Series RL at changing frequency: In a series circuit with an inductor and a resistor, the frequency is initially set so that XL = R. If the frequency is increased, which relationship becomes true for the voltage drops?

Introduction / Context:
In a series RL circuit, the same current flows through both elements, and the voltage drops are proportional to their impedances. Changing frequency alters the inductor's reactance, which in turn changes the relative drops.

Given Data / Assumptions:

• Series RL; initial condition XL = R.
• Frequency is increased from that starting point.
• Sinusoidal steady state with ideal components.

Concept / Approach:

Inductive reactance XL = 2 * π * f * L. Increasing f increases XL. With the same current I in series, VL = I * XL and VR = I * R. If XL becomes greater than R, then VL exceeds VR.

Step-by-Step Solution:

Verification / Alternative check:

Impedance magnitude Z = √(R^2 + XL^2) increases; current decreases, but the ratio VL/VR = XL/R increases > 1, so VL dominates.

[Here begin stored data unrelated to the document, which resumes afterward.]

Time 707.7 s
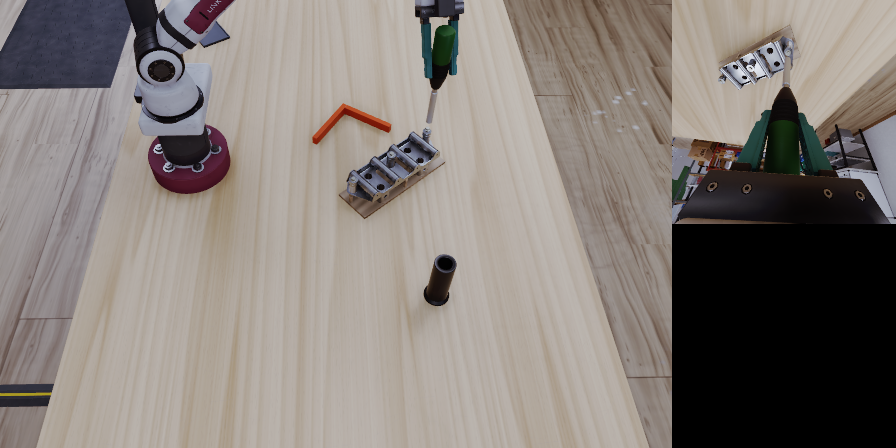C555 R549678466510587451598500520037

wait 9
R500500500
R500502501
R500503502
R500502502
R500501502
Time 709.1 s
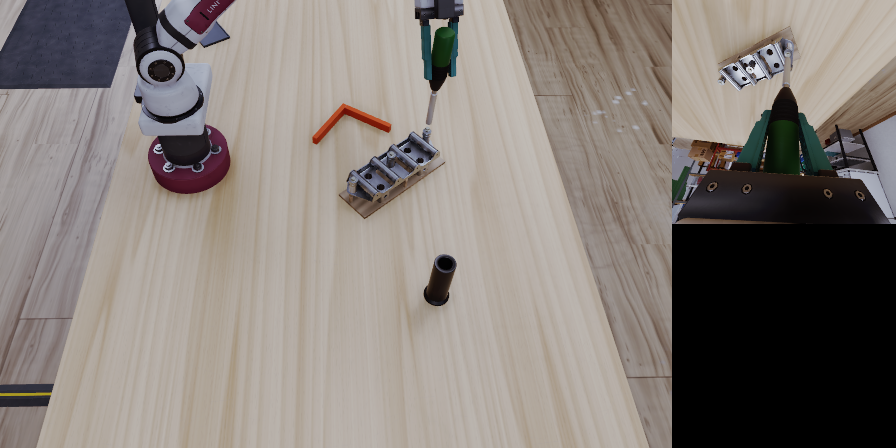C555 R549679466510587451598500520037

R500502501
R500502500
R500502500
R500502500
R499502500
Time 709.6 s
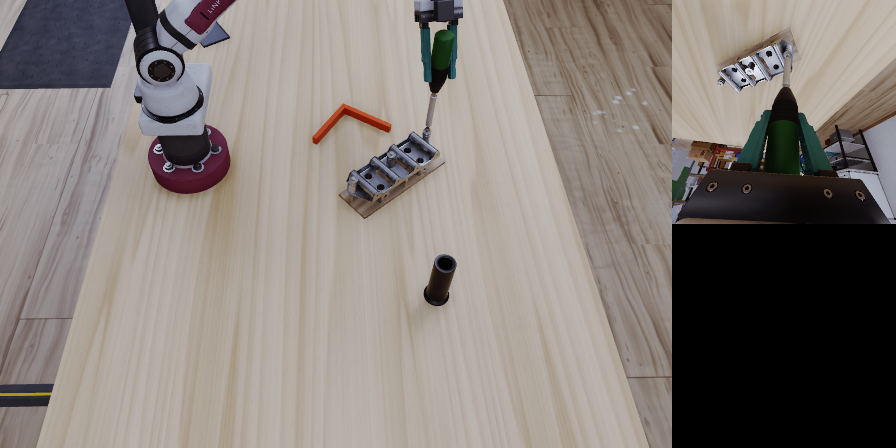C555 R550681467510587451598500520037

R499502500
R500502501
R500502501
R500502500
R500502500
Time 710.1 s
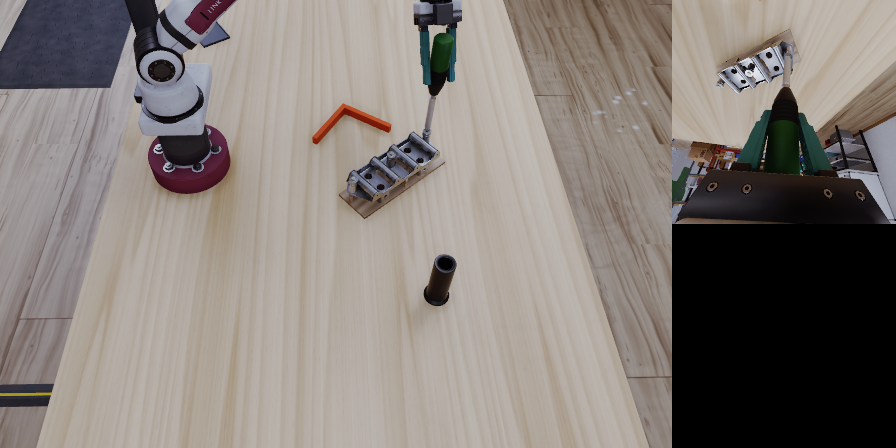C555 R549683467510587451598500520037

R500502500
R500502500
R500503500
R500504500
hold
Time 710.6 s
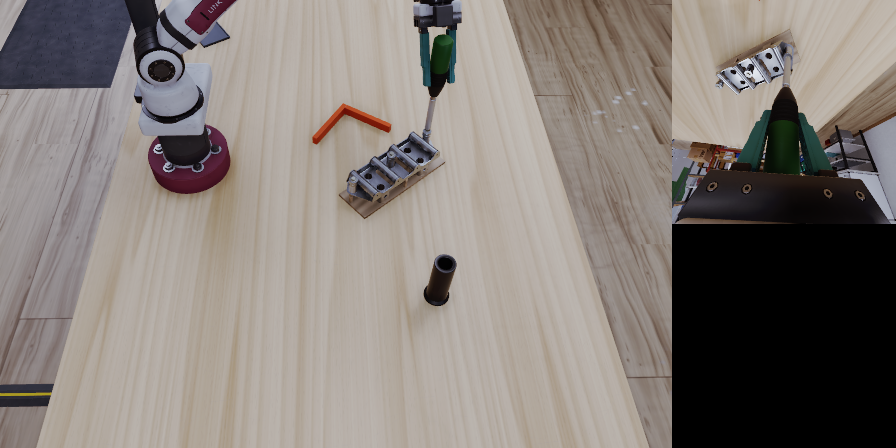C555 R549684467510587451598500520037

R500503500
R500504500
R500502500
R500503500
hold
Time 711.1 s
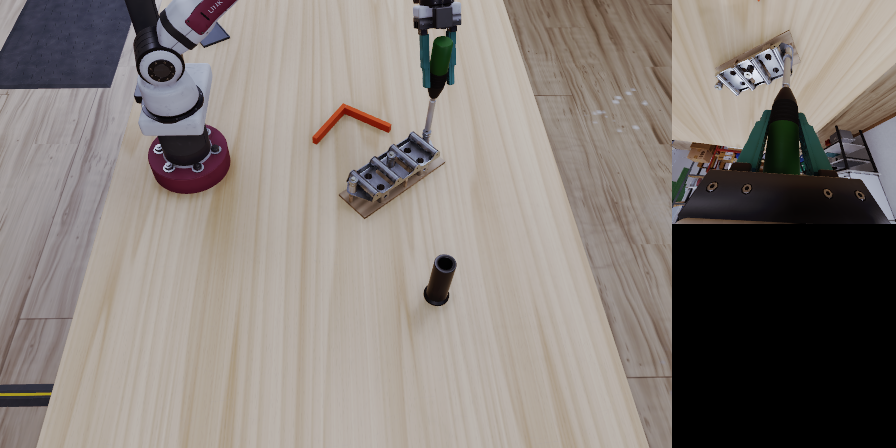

Why Other Options Are Wrong:

VL = VR holds only at the specific frequency where XL = R. VR ≥ VL or VL < VR would require XL ≤ R, not true after increasing f.

Common Pitfalls:

Assuming current increase with frequency; in RL, higher frequency actually increases impedance and reduces current, but the ratio of drops still favors the inductor.

Final Answer:

VL > VR